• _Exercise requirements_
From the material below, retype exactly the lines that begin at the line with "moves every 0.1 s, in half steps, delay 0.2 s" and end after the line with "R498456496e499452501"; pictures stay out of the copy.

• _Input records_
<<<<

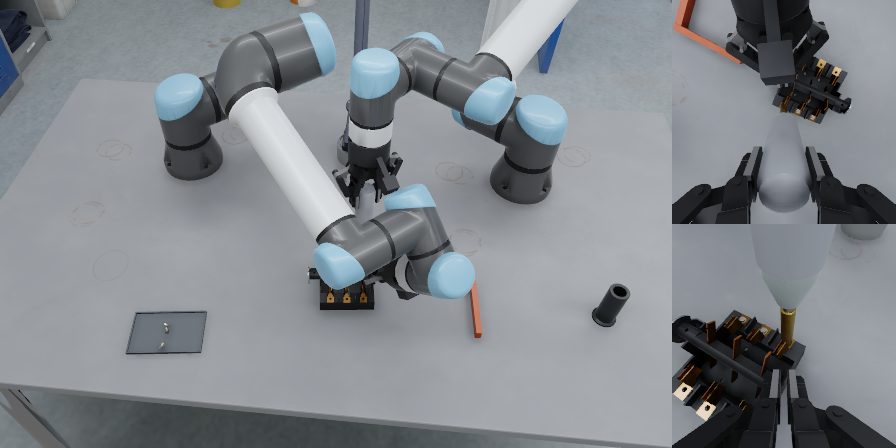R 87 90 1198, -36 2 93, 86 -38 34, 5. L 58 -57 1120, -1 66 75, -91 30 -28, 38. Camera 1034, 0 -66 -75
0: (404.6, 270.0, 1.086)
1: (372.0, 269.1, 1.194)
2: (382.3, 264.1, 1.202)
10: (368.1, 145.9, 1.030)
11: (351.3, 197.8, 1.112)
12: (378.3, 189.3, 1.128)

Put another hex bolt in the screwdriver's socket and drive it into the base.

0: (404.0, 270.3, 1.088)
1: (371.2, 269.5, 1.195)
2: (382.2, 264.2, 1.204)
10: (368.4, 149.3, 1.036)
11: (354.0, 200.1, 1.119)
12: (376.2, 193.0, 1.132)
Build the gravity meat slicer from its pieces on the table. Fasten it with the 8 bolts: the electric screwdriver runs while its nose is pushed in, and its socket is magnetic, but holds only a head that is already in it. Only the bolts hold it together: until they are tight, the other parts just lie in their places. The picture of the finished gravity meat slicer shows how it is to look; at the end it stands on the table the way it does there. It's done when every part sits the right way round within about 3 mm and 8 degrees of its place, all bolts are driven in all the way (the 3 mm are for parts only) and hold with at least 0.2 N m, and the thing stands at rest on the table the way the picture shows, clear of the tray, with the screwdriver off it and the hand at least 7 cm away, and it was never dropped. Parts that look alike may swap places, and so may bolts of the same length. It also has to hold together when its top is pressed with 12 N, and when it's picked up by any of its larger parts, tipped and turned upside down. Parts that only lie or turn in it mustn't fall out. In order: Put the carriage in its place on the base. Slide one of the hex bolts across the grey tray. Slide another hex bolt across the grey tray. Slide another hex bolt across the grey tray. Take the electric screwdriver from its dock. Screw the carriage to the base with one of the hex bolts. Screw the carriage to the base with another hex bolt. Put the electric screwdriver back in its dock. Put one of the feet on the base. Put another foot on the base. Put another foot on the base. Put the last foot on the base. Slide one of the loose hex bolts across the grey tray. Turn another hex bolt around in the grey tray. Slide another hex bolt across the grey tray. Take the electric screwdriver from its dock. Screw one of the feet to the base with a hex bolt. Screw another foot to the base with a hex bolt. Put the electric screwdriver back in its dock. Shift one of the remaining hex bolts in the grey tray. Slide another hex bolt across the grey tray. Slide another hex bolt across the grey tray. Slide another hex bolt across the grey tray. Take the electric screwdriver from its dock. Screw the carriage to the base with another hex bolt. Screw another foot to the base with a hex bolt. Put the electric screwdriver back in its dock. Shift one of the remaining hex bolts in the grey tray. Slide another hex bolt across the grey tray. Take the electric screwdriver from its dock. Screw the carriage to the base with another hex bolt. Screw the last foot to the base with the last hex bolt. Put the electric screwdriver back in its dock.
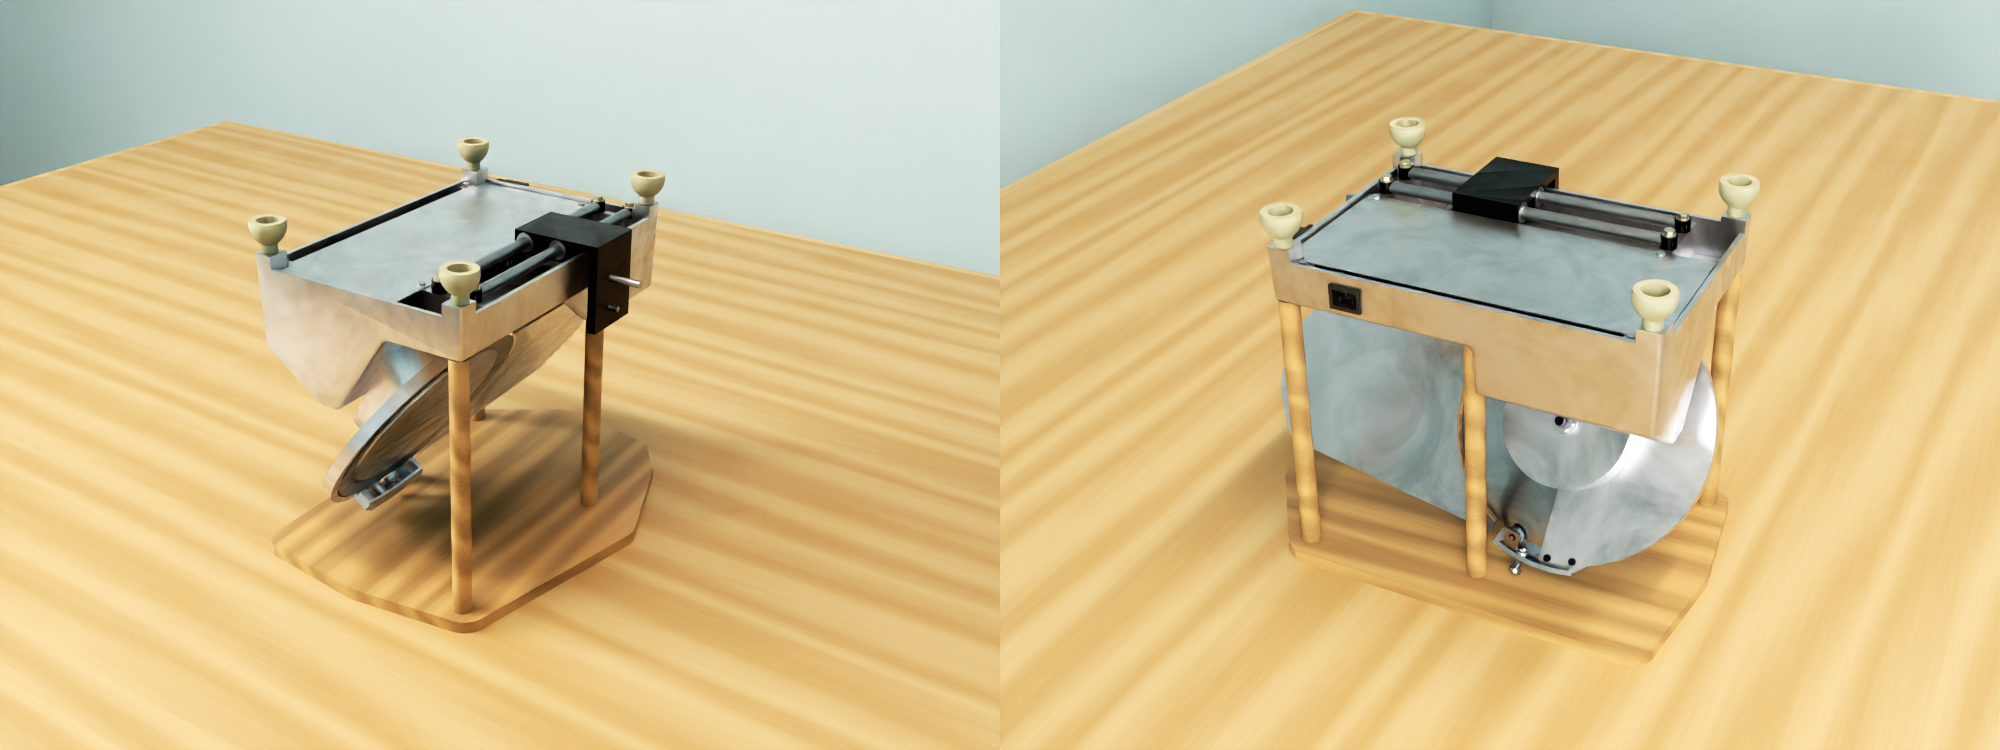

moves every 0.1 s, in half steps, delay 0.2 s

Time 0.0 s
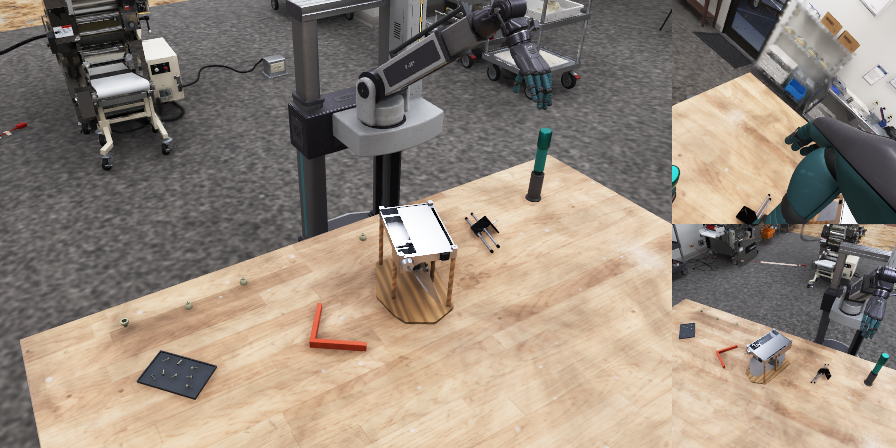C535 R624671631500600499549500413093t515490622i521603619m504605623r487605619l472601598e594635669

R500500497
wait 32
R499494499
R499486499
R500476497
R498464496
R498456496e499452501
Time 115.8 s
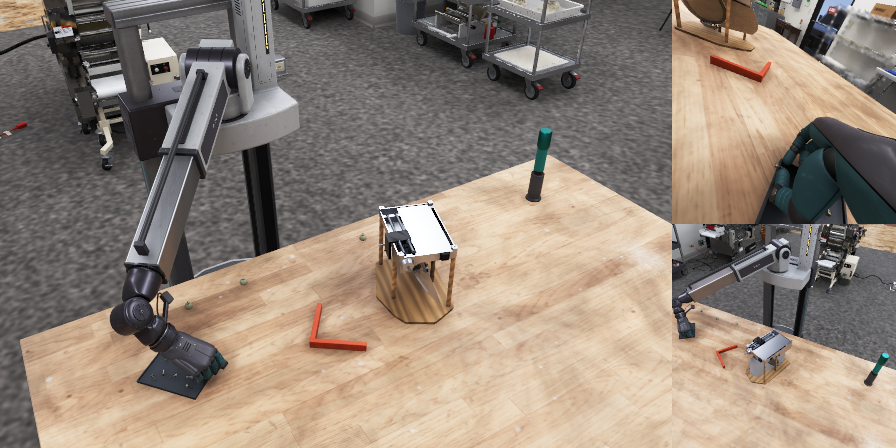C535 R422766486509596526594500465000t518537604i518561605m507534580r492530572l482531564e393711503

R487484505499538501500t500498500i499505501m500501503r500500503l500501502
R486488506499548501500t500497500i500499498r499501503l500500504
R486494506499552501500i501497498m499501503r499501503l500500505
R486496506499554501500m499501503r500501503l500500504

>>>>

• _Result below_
moves every 0.1 s, in half steps, delay 0.2 s

Time 0.0 s
C535 R624671631500600499549500413093t515490622i521603619m504605623r487605619l472601598e594635669

R500500497
wait 32
R499494499
R499486499
R500476497
R498464496
R498456496e499452501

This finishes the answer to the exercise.